Although we now have the first-ever RNA vaccines in our hands to help prevent the spread of COVID-19, it may not be enough to fully contain this pandemic and many of us may get sick before we receive it. Naturally, if we happen to be exposed, we will reach for the best respiratory product we can find. But where should we look?
While there is currently no cure, science does offer some hope. State-of-the-art technologies are being used to study everything there is to know about COVID-19, considering we started out knowing so little. We now know, for example that the virus is more easily spread through air than through surfaces. But to prevent the next pandemic and to further curb this one, scientists believe we need to focus on the respiratory system. Vaccines make our bodies create antibodies, a powerful part of our immune system found in our blood. Another, often overlooked part of our immune system rests in our respiratory system. Researchers in this area are using technologies such as nasal tissues made from stem cells and engineered mucus-carrying air droplets to advance our understanding of this system and the decades-old respiratory disease drug category far and above what has been available so far.
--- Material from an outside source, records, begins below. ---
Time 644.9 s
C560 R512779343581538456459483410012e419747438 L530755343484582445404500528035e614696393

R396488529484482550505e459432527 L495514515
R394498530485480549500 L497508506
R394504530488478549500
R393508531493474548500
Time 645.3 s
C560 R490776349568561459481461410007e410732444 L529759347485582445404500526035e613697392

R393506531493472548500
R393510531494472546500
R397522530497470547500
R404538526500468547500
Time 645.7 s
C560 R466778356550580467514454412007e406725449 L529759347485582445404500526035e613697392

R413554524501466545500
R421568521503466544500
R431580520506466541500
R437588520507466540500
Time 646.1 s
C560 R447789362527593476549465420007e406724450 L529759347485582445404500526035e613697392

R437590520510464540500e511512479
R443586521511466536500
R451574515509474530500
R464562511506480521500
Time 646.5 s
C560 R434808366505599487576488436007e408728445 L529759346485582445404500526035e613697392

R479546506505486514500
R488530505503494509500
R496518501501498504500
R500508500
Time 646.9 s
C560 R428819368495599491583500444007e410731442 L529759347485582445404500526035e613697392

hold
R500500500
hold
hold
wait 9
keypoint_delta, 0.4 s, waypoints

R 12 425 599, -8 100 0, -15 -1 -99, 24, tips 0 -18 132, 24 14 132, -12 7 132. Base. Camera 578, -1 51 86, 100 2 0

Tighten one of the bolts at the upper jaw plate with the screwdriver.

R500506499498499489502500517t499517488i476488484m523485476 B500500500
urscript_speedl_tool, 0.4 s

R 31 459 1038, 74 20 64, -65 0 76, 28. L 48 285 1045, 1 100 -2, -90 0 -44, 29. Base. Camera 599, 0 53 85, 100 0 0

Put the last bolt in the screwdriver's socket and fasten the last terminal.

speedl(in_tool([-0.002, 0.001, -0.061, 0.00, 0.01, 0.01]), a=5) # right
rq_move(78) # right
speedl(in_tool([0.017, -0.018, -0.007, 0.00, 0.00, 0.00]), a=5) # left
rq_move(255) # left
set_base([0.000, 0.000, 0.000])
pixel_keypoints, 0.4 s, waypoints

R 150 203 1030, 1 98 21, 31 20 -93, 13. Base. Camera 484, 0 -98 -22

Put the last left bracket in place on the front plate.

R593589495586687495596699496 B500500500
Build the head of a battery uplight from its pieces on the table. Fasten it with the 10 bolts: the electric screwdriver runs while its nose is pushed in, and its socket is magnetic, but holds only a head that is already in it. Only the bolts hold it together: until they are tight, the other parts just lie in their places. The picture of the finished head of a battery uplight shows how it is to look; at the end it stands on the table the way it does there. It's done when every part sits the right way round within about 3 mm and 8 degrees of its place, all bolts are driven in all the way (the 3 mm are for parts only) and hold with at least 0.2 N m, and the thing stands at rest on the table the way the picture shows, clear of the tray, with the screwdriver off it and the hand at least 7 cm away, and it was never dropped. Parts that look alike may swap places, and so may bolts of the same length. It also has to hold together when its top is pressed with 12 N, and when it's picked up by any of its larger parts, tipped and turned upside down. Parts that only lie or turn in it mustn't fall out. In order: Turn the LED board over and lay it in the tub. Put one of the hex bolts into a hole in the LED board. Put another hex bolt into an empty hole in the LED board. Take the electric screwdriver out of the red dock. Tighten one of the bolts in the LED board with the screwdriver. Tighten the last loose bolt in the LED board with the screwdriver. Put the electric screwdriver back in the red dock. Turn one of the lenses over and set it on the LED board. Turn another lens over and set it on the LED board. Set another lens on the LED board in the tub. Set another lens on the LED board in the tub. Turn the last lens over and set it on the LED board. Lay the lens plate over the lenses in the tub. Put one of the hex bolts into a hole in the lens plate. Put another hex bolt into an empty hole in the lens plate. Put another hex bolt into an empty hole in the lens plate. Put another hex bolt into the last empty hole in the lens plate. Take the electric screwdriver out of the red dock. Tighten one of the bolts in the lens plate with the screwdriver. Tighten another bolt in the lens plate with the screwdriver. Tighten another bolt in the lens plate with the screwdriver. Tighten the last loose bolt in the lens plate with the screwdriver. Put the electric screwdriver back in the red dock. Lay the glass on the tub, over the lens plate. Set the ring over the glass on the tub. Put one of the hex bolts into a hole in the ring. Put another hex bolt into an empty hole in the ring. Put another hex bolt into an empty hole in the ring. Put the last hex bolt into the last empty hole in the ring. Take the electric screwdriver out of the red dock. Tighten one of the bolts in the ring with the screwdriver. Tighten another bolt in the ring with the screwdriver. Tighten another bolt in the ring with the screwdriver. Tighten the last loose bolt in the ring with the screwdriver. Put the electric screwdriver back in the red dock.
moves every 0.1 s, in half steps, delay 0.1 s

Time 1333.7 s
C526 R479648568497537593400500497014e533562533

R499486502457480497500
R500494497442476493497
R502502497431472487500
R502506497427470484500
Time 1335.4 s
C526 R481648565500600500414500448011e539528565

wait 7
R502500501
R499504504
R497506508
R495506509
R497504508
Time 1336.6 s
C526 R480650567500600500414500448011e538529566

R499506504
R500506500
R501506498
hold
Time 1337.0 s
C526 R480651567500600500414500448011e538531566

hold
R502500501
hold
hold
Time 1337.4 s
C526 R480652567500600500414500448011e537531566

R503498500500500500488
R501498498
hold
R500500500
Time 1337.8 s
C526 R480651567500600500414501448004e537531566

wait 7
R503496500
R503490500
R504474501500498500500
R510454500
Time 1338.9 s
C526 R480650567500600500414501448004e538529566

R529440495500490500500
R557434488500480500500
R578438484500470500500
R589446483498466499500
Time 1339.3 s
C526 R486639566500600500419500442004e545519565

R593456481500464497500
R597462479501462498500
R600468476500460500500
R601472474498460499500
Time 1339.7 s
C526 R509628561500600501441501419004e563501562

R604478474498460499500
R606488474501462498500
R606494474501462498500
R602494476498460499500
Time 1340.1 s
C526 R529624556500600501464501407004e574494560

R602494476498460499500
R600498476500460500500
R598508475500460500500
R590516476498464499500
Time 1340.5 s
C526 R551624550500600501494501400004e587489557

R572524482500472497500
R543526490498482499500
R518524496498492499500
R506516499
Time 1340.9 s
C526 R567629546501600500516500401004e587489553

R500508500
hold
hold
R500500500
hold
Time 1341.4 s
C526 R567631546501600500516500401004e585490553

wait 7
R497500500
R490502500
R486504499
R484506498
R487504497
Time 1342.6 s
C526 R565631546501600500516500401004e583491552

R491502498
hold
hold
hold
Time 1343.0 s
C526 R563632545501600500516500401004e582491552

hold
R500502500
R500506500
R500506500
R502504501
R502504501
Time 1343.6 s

Can Common Cough and Cold Medications Fight COVID?
Common cough and cold over-the-counter (OTC) products contain the same handful of ingredients—acetaminophen, dextromethorphan, phenol, guaifenesin, and phenylephrine HCl—which you may recognize as Delsym, Robitussin, Chloraseptic, Theraflu, and Mucinex. These medications were approved decades ago. They were based on the science that was available at that time, and mainly focused on masking symptoms. Even today, little is known about what these ingredients actually do to the body’s mucosal membranes.
Mucosal membranes line the nose and throat and act as a barrier between our bodies and the outside world. They essentially keep SARS-CoV-2 and other airborne viruses out of our lungs. In “asymptomatic” people, for example, COVID-19 tests can detect viruses in the nose and mouth. These people are successfully keeping the virus out of their lungs where the disease could rapidly worsen. So strong mucosal immunity is key, and until there is a cure, we should look for products that fortify this natural, protective barrier.
New technologies are helping scientists genuinely understand how upper respiratory (nose and throat) membranes respond to infection. For example, my company, Applied Biological Laboratories, worked in partnership with other leading laboratories to reproduce human nasal and throat tissues in order to examine how respiratory diseases progress. Additionally, we were able to examine how respiratory tissues are actually affected by common OTC medications.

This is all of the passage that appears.